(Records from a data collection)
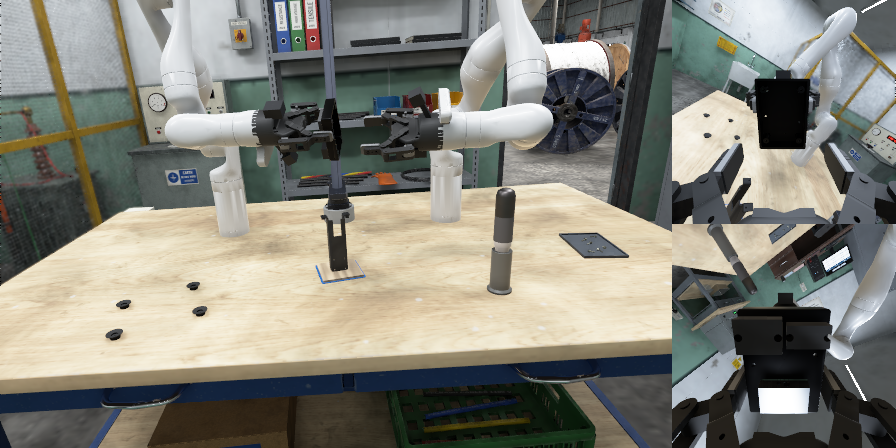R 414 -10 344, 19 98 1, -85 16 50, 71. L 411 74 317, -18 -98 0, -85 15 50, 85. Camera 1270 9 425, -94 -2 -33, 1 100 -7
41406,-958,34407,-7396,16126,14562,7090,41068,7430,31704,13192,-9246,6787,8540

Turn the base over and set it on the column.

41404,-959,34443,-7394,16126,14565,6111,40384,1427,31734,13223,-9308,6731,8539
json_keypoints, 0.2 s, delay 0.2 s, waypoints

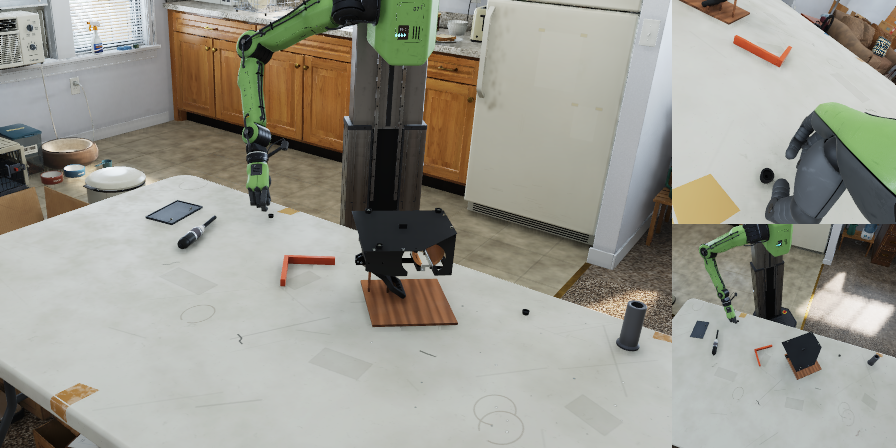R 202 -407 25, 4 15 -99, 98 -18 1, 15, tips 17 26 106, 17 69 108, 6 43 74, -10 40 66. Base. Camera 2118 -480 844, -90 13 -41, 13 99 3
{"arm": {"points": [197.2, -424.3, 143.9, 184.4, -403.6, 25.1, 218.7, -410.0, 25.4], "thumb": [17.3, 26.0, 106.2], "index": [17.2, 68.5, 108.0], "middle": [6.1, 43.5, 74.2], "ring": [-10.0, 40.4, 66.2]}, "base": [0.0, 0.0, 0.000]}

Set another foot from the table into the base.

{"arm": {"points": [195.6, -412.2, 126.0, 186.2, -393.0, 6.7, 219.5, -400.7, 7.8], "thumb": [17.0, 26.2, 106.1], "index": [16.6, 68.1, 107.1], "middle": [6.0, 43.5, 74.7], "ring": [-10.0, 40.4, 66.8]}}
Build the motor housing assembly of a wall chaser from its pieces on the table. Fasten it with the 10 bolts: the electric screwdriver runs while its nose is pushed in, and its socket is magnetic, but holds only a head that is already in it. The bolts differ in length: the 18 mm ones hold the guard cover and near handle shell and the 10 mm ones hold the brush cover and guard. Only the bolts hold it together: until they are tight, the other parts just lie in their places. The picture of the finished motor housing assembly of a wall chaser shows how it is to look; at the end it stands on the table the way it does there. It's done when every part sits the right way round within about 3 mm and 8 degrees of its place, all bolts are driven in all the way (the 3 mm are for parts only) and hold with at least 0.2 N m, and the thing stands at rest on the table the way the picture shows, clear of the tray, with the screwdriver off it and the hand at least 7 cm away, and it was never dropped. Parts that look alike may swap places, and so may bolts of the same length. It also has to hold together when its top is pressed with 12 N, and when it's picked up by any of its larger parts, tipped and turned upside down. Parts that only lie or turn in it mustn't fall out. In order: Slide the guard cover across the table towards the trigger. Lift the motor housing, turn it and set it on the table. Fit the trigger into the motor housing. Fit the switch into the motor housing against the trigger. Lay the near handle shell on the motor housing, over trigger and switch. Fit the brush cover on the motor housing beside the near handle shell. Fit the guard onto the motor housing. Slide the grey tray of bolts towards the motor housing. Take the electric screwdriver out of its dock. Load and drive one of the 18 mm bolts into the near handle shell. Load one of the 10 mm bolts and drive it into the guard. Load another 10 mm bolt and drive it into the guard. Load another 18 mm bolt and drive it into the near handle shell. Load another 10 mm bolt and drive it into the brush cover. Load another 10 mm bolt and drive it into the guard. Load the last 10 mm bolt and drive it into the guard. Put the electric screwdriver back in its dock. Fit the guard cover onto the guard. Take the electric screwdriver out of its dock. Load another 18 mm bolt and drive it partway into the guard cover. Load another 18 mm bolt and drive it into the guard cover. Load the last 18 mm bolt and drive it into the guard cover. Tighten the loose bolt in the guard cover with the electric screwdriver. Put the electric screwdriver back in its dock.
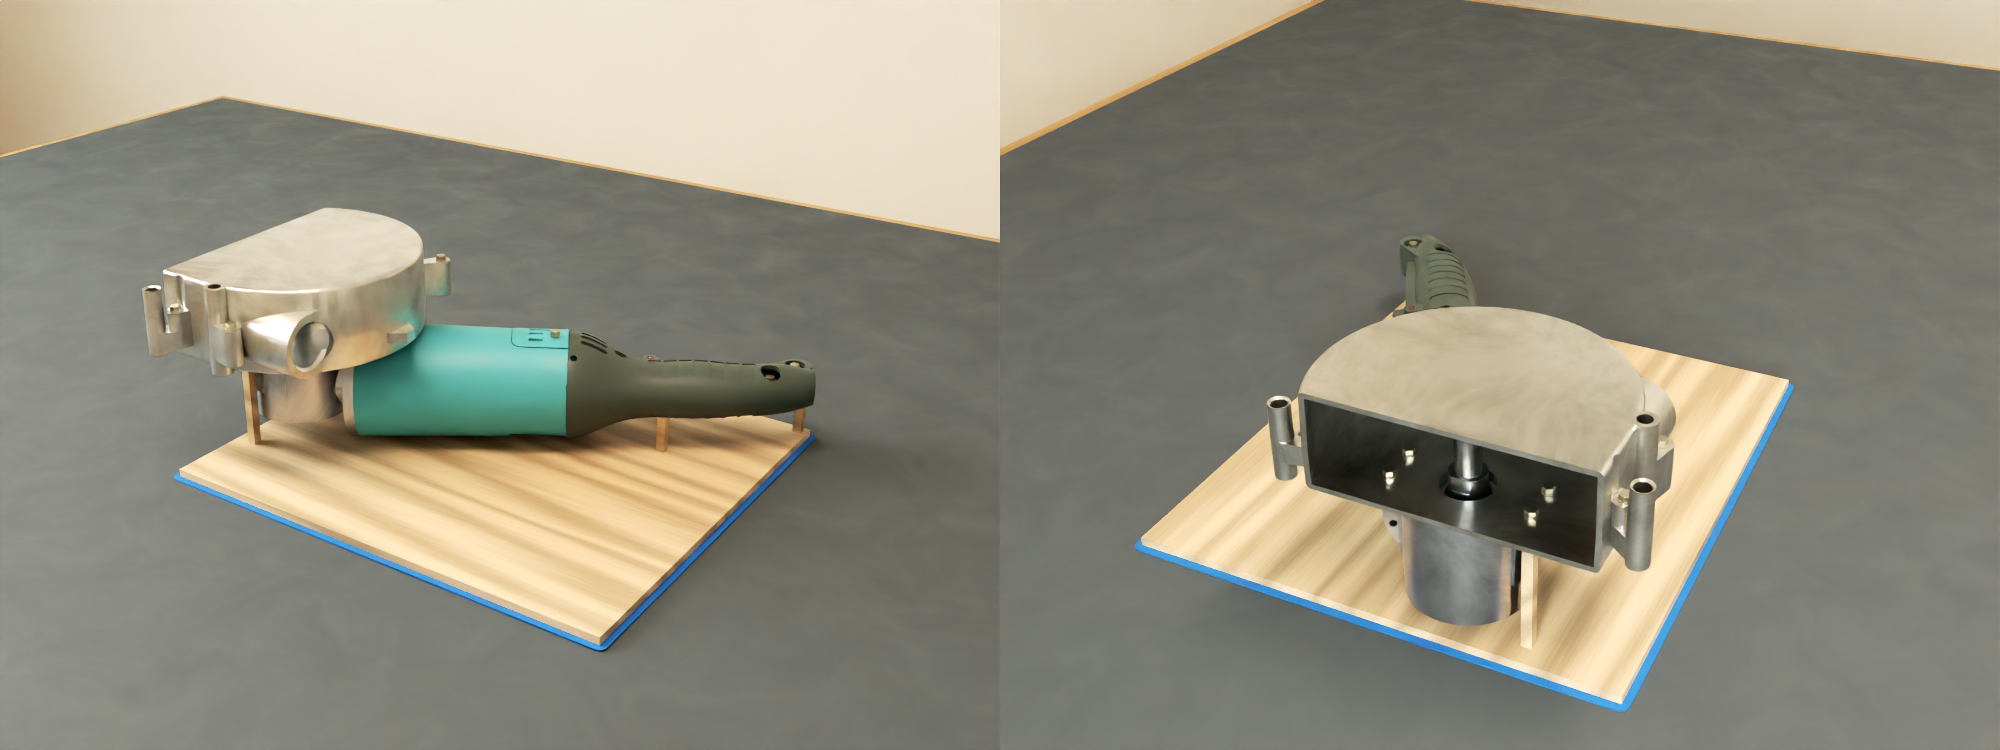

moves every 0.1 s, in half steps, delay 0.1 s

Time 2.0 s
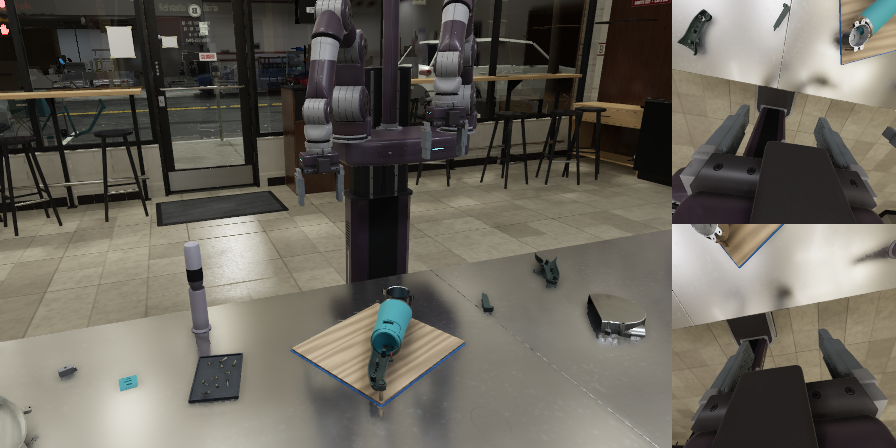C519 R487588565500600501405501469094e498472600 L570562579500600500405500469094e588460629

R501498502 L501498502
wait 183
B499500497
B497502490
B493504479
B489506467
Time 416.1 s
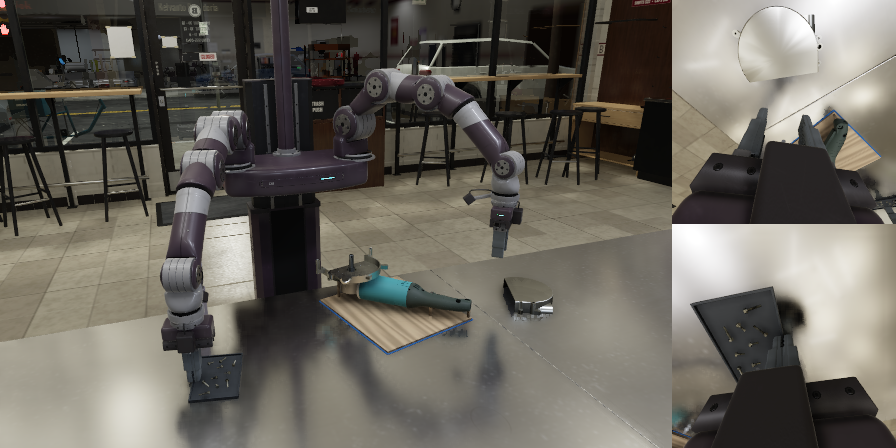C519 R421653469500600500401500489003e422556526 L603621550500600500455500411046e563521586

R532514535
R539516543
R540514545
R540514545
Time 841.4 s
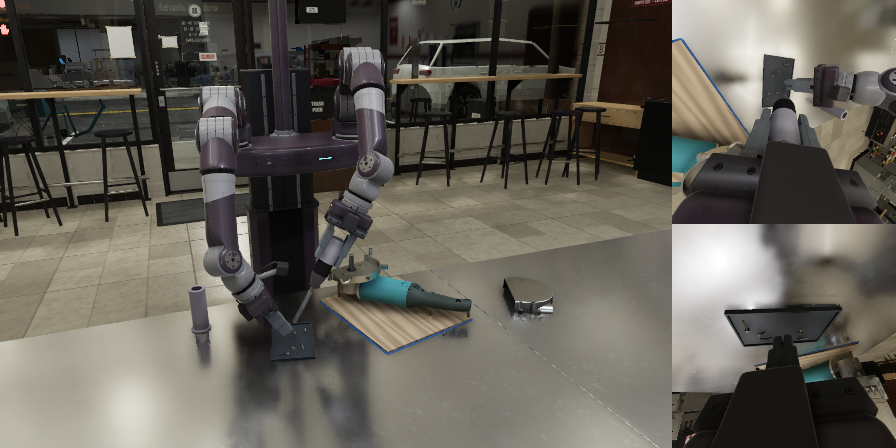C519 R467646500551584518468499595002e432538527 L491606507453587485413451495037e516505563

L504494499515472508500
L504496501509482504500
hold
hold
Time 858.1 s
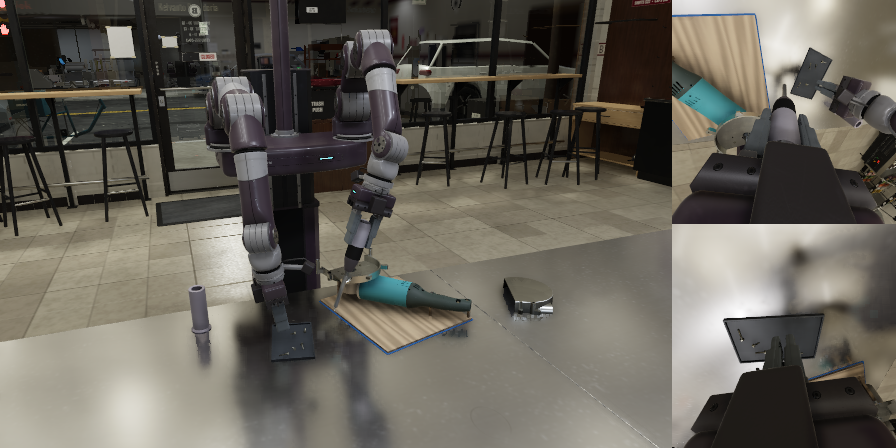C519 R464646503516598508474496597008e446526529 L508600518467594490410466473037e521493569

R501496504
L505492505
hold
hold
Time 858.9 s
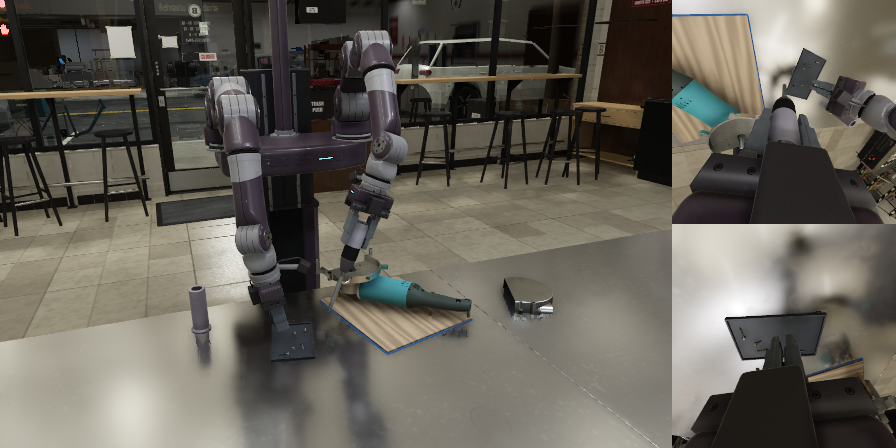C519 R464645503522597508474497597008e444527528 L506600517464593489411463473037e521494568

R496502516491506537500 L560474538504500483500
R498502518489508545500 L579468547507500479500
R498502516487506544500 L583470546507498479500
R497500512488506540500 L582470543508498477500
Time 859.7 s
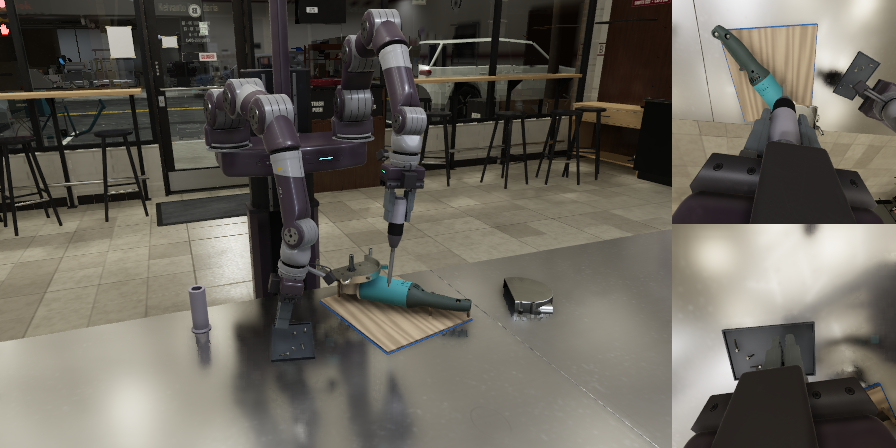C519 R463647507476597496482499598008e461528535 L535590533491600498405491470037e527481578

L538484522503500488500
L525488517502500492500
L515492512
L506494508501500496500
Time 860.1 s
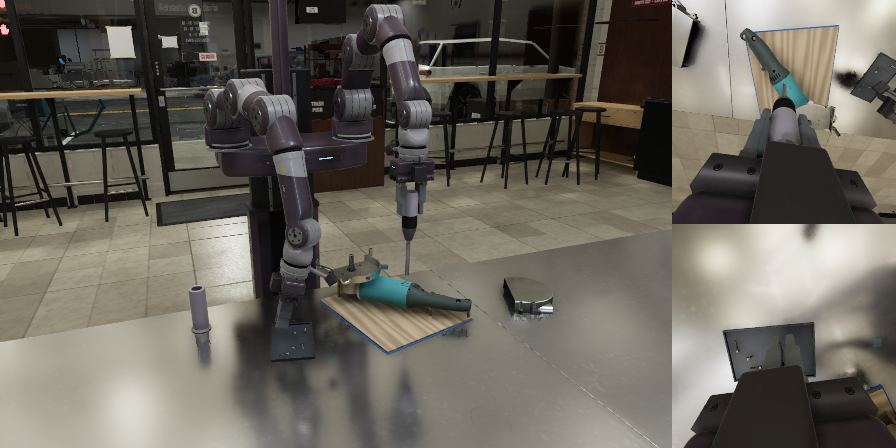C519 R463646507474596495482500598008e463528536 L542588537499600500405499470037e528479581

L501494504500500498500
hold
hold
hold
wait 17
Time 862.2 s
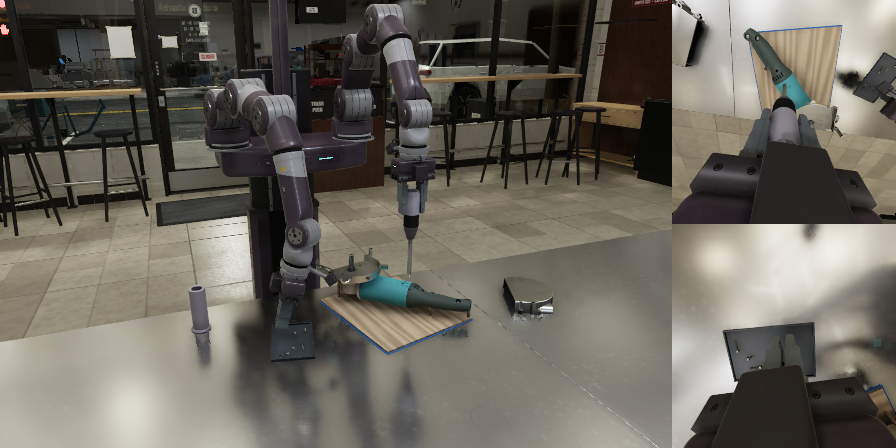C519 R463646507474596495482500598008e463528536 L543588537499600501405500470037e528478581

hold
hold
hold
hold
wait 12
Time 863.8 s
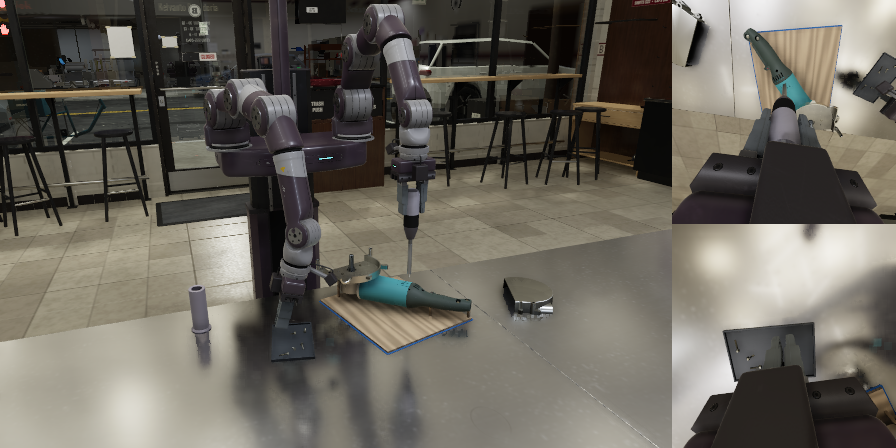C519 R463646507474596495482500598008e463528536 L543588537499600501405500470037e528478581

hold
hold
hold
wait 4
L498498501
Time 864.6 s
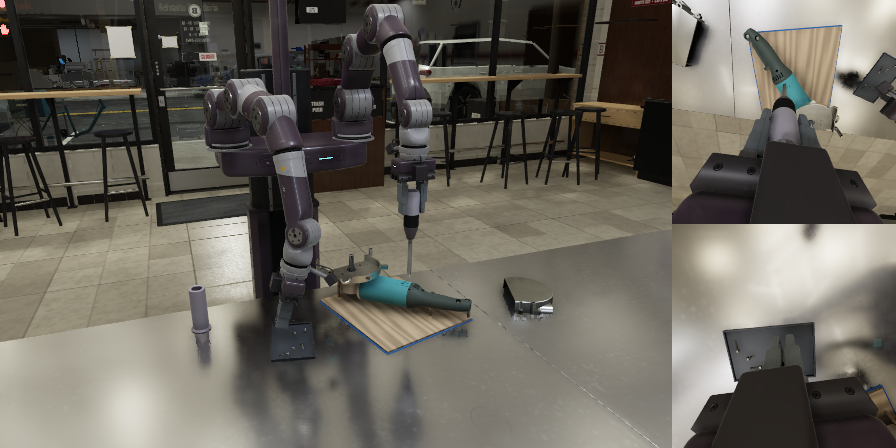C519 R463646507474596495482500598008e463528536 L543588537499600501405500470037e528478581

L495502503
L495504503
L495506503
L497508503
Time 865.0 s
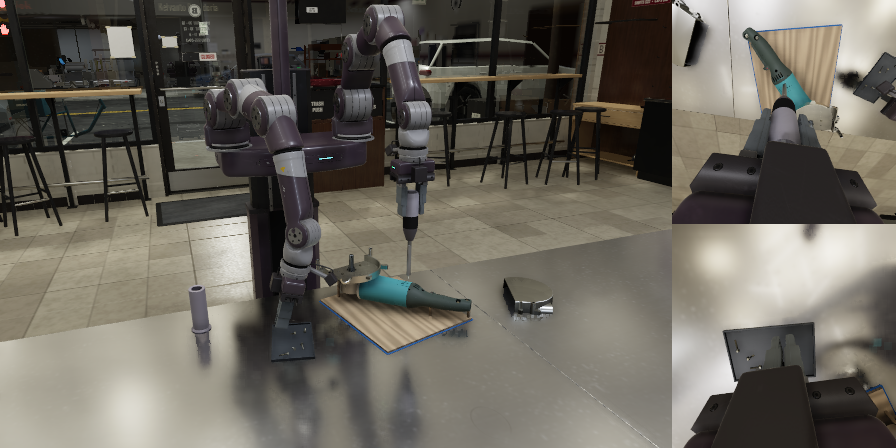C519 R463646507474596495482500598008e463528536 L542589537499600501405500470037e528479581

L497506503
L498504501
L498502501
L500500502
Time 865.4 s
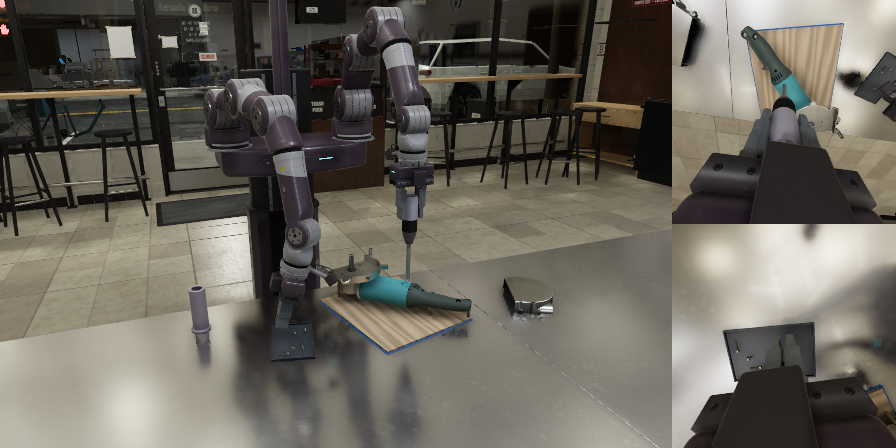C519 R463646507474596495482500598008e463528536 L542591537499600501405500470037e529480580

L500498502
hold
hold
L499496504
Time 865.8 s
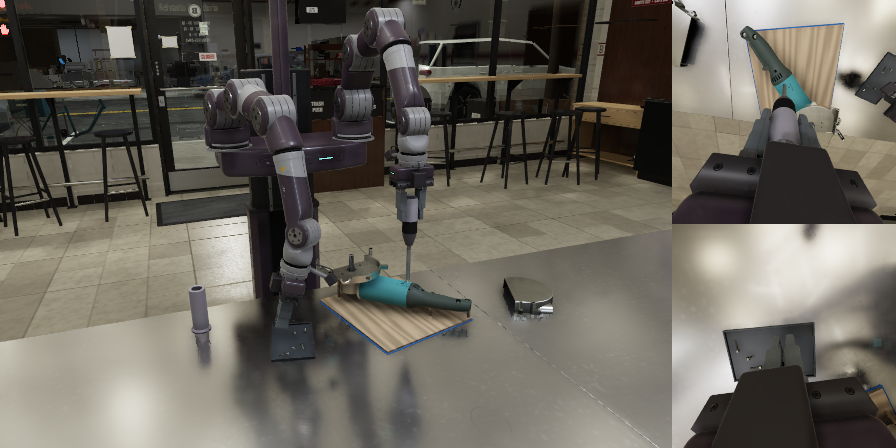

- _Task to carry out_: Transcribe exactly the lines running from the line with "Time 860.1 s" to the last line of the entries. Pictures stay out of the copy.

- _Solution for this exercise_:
Time 860.1 s
C519 R463646507474596495482500598008e463528536 L542588537499600500405499470037e528479581

L501494504500500498500
hold
hold
hold
wait 17
Time 862.2 s
C519 R463646507474596495482500598008e463528536 L543588537499600501405500470037e528478581

hold
hold
hold
hold
wait 12
Time 863.8 s
C519 R463646507474596495482500598008e463528536 L543588537499600501405500470037e528478581

hold
hold
hold
wait 4
L498498501
Time 864.6 s
C519 R463646507474596495482500598008e463528536 L543588537499600501405500470037e528478581

L495502503
L495504503
L495506503
L497508503
Time 865.0 s
C519 R463646507474596495482500598008e463528536 L542589537499600501405500470037e528479581

L497506503
L498504501
L498502501
L500500502
Time 865.4 s
C519 R463646507474596495482500598008e463528536 L542591537499600501405500470037e529480580

L500498502
hold
hold
L499496504
Time 865.8 s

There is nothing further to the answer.